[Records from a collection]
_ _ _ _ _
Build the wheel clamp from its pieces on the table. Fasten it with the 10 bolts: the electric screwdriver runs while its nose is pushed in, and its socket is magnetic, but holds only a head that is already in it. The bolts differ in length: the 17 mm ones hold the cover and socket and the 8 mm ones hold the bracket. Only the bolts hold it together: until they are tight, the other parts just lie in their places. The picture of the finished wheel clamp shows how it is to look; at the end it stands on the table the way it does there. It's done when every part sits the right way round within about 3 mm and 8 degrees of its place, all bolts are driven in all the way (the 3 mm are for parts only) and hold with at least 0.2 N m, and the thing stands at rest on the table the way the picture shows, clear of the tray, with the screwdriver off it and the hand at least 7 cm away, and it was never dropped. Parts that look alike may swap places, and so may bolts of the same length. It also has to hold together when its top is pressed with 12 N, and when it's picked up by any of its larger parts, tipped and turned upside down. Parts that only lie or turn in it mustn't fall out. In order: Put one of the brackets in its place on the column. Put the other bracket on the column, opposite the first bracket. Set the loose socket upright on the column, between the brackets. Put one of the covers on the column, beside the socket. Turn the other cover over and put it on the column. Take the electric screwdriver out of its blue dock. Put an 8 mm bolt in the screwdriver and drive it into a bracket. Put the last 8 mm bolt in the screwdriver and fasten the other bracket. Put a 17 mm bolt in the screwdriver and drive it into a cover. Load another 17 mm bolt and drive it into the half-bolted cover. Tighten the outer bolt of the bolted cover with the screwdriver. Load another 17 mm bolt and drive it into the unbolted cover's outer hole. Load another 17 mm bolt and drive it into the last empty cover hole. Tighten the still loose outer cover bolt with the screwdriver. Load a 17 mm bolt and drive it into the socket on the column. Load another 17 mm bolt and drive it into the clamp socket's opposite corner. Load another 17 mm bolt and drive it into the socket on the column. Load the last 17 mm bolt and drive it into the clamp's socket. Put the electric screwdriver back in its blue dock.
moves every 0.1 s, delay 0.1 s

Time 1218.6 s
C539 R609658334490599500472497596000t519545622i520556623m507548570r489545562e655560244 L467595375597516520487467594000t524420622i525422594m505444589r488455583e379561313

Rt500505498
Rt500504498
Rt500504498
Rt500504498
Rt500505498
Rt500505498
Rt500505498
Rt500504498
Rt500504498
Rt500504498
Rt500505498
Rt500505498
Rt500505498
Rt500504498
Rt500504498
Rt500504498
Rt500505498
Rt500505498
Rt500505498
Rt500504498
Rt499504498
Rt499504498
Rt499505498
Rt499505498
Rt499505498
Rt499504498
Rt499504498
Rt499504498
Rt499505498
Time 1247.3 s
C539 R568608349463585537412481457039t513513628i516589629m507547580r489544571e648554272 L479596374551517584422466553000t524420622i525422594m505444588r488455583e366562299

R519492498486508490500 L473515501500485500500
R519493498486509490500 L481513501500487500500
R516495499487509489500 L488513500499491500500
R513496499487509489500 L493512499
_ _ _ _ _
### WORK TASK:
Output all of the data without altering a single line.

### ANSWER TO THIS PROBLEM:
Build the wheel clamp from its pieces on the table. Fasten it with the 10 bolts: the electric screwdriver runs while its nose is pushed in, and its socket is magnetic, but holds only a head that is already in it. The bolts differ in length: the 17 mm ones hold the cover and socket and the 8 mm ones hold the bracket. Only the bolts hold it together: until they are tight, the other parts just lie in their places. The picture of the finished wheel clamp shows how it is to look; at the end it stands on the table the way it does there. It's done when every part sits the right way round within about 3 mm and 8 degrees of its place, all bolts are driven in all the way (the 3 mm are for parts only) and hold with at least 0.2 N m, and the thing stands at rest on the table the way the picture shows, clear of the tray, with the screwdriver off it and the hand at least 7 cm away, and it was never dropped. Parts that look alike may swap places, and so may bolts of the same length. It also has to hold together when its top is pressed with 12 N, and when it's picked up by any of its larger parts, tipped and turned upside down. Parts that only lie or turn in it mustn't fall out. In order: Put one of the brackets in its place on the column. Put the other bracket on the column, opposite the first bracket. Set the loose socket upright on the column, between the brackets. Put one of the covers on the column, beside the socket. Turn the other cover over and put it on the column. Take the electric screwdriver out of its blue dock. Put an 8 mm bolt in the screwdriver and drive it into a bracket. Put the last 8 mm bolt in the screwdriver and fasten the other bracket. Put a 17 mm bolt in the screwdriver and drive it into a cover. Load another 17 mm bolt and drive it into the half-bolted cover. Tighten the outer bolt of the bolted cover with the screwdriver. Load another 17 mm bolt and drive it into the unbolted cover's outer hole. Load another 17 mm bolt and drive it into the last empty cover hole. Tighten the still loose outer cover bolt with the screwdriver. Load a 17 mm bolt and drive it into the socket on the column. Load another 17 mm bolt and drive it into the clamp socket's opposite corner. Load another 17 mm bolt and drive it into the socket on the column. Load the last 17 mm bolt and drive it into the clamp's socket. Put the electric screwdriver back in its blue dock.
moves every 0.1 s, delay 0.1 s

Time 1218.6 s
C539 R609658334490599500472497596000t519545622i520556623m507548570r489545562e655560244 L467595375597516520487467594000t524420622i525422594m505444589r488455583e379561313

Rt500505498
Rt500504498
Rt500504498
Rt500504498
Rt500505498
Rt500505498
Rt500505498
Rt500504498
Rt500504498
Rt500504498
Rt500505498
Rt500505498
Rt500505498
Rt500504498
Rt500504498
Rt500504498
Rt500505498
Rt500505498
Rt500505498
Rt500504498
Rt499504498
Rt499504498
Rt499505498
Rt499505498
Rt499505498
Rt499504498
Rt499504498
Rt499504498
Rt499505498
Time 1247.3 s
C539 R568608349463585537412481457039t513513628i516589629m507547580r489544571e648554272 L479596374551517584422466553000t524420622i525422594m505444588r488455583e366562299

R519492498486508490500 L473515501500485500500
R519493498486509490500 L481513501500487500500
R516495499487509489500 L488513500499491500500
R513496499487509489500 L493512499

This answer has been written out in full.